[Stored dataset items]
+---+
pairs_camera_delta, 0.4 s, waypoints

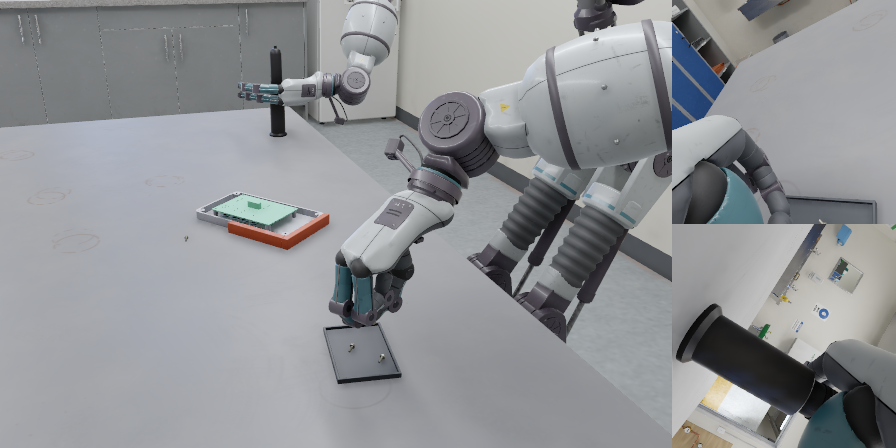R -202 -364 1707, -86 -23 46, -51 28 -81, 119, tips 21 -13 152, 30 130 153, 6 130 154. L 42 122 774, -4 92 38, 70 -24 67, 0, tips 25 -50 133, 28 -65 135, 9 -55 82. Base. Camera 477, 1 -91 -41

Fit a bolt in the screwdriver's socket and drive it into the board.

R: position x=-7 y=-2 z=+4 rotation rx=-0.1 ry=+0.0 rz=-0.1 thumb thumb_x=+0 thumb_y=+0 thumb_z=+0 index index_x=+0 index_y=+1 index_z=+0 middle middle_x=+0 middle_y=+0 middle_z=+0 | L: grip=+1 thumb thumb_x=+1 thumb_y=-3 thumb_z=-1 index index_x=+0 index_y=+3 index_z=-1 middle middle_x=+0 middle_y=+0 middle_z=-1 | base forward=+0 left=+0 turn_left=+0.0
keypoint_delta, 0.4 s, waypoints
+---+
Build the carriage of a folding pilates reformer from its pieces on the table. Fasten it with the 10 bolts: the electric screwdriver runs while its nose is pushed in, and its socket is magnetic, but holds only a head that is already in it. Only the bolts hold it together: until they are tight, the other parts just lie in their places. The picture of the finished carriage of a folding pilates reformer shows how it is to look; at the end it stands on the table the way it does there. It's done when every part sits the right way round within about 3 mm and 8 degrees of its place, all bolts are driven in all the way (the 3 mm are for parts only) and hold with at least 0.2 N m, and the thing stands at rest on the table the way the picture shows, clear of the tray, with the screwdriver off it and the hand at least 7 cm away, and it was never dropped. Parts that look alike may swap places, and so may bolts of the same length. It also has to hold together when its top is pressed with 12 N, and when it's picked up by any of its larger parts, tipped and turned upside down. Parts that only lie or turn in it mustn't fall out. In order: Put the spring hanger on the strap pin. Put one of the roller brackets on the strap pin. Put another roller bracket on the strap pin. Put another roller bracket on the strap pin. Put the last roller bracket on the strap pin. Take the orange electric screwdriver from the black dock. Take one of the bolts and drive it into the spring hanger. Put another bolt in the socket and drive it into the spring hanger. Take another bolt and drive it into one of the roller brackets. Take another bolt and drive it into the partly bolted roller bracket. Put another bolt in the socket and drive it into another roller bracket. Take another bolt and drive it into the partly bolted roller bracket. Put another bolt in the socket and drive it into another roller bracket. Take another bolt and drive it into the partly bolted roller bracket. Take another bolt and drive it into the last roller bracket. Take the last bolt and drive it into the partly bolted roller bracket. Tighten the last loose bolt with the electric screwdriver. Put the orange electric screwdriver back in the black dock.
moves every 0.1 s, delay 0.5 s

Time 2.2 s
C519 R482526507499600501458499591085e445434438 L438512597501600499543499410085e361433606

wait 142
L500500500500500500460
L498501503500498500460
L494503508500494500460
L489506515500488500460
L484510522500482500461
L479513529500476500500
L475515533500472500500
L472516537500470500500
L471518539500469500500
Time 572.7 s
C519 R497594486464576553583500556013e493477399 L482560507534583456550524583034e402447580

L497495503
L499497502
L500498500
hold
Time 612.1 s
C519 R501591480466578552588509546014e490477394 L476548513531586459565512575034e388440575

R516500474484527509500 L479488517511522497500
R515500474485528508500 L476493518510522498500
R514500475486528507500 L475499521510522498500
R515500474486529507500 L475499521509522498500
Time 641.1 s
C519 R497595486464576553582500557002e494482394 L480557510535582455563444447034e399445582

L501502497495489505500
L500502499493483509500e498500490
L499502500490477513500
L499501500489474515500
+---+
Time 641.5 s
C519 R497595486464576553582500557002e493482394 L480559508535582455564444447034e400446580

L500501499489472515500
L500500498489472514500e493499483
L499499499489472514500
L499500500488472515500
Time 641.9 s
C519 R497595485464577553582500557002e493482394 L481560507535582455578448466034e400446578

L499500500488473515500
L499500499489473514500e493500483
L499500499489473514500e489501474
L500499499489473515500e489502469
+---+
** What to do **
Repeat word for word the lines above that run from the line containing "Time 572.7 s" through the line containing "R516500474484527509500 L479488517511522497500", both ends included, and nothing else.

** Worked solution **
Time 572.7 s
C519 R497594486464576553583500556013e493477399 L482560507534583456550524583034e402447580

L497495503
L499497502
L500498500
hold
Time 612.1 s
C519 R501591480466578552588509546014e490477394 L476548513531586459565512575034e388440575

R516500474484527509500 L479488517511522497500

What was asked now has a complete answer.